Friday, August 28, 2020

U-turn on a motorcycle? Looks easy in video

Motorcycle rider makes a turn with no hands on the handlebars.
No hands! But this rider gets around a cone by slowing down and leaning in.
WARNING: The article that follows contains my own idle musings about motorcycling, in the face of contradictory advice. Those who really do know how to steer a motorcycle will likely disagree with me. No one should take my conclusions as gospel.

Although I was a decent bicyclist as a boy, and I have lots of miles on my Royal Enfield Bullet motorcycle, I still can't get around corners.

I live in Florida, flat and cursed with only straight roads. I never have to corner, which is good, because, having no experience, I stink at it.

I can't escape having to make occasional U-turns, though. I just sort of blunder around, feeling as though I am about to fall.

Seeking advice I lazily turned, of course, not to time-honored text books or certified training courses, but to that well know tower of wisdom, YouTube.

Here I encountered two seemingly contradictory demonstrations of making U-turns on a motorcycle. One rider demonstrated turning the motorcycle by leaning INTO the turn. In fact, he did the turns without touching the handlebars, simply by slowing down and leaning his body (as seen above). It looked like he and the motorcycle should fall over, but they did not.

Motorcycle rider makes tight turn by leaning to the outside of turn.
This rider puts all his weight on the outside peg, leaning away from the turn.
In the dueling video, another rider demonstrated turning the motorcycle by leaning to the OUTSIDE of the turn. He put his weight on the outside footpeg to "counter-balance" the motorcycle. In fact he took his foot entirely off the inside peg to illustrate that no weight was on it.

Again, it looked like the motorcycle should fall over, but it did not. Could his 180 pounds really have balanced a 500-pound motorcycle?

Watching the two videos, I have to conclude that experts can get motorcycles to do anything.

The key could be the factor that both videos have in common: letting the motorcycle slow down and the handlebars turn deeply into the turn.

Amazingly, doing this, the motorcycle (check out the videos, below) doesn't fall down. Why? It must be largely the action of the front wheel as the handlebars turn and speed drops off.
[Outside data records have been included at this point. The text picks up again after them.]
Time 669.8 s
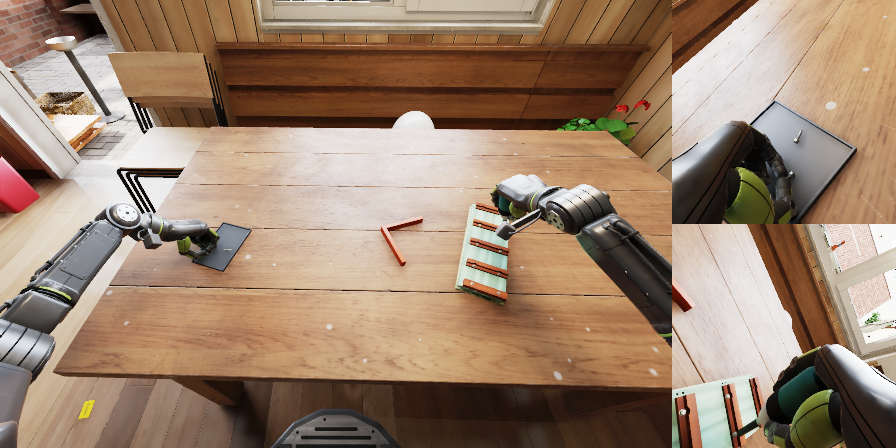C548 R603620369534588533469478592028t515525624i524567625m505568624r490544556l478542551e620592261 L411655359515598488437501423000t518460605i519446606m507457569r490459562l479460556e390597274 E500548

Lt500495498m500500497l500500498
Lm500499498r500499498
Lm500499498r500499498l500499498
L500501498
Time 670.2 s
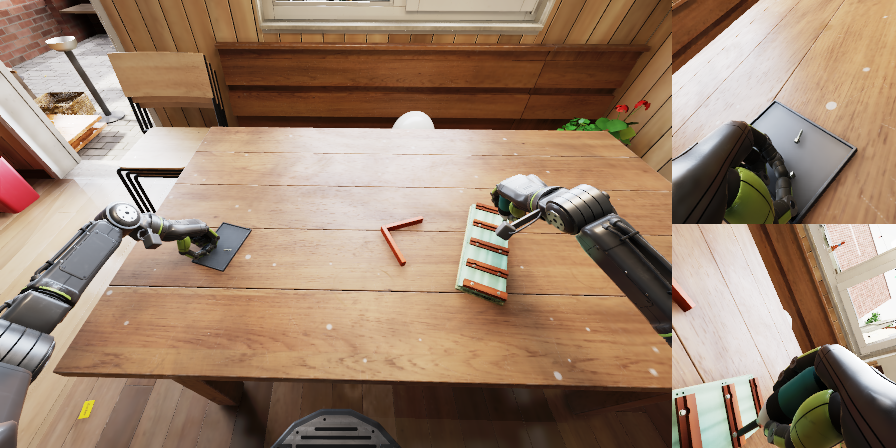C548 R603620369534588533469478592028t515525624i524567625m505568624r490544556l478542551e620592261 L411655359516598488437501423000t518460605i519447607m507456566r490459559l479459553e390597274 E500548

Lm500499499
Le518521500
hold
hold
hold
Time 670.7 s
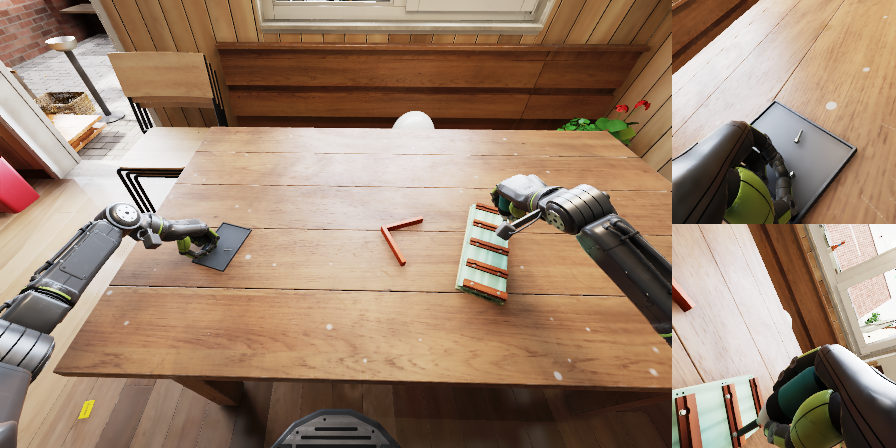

(SIDE NOTE: The usual explanation is that this is the benefit of "caster," often described as the offset that enables shopping cart wheels to automatically go straight when you push the cart. That makes no sense, though, as shopping cart wheels obviously go straight because they are offset to the rear of their steering attachment, whereas motorcycle front wheels are obviously offset ahead of the steering head. This would suggest that motorcycles will not behave like shopping carts, and, in fact, Wikipedia explains that shopping cart wheels in fact have "no caster." It's more complicated.)

Whatever. What must be happening on the ground is that the front wheel, sharply turning as the motorcycle slows and leans into the turn, is actually trying to force itself to go straight — which would automatically force the motorcycle upright.

Is the motorcycle, as it almost seems to fall over, actually counter-steering itself back to vertical, as the first video suggests?

I now realize I actually experienced this once, when I tried to turn at an intersection in Florida and hit a patch of oil. The motorcycle tried to fall down, but as it did, the front wheel turned into the fall and — magically, it seemed, without me doing much of anything — the motorcycle picked itself up and went straight. I didn't know what caused it.

I need to go practice U-turns.

Meanwhile, watch the videos. Both emphasize a complete technique, giving the motorcycle the proper amount of speed, avoiding brakes and sudden acceleration.

1 comment:

  1. In an old motorcycle magazine I cannot find they described leaning in as the "English" way and leaning away as the "French" way.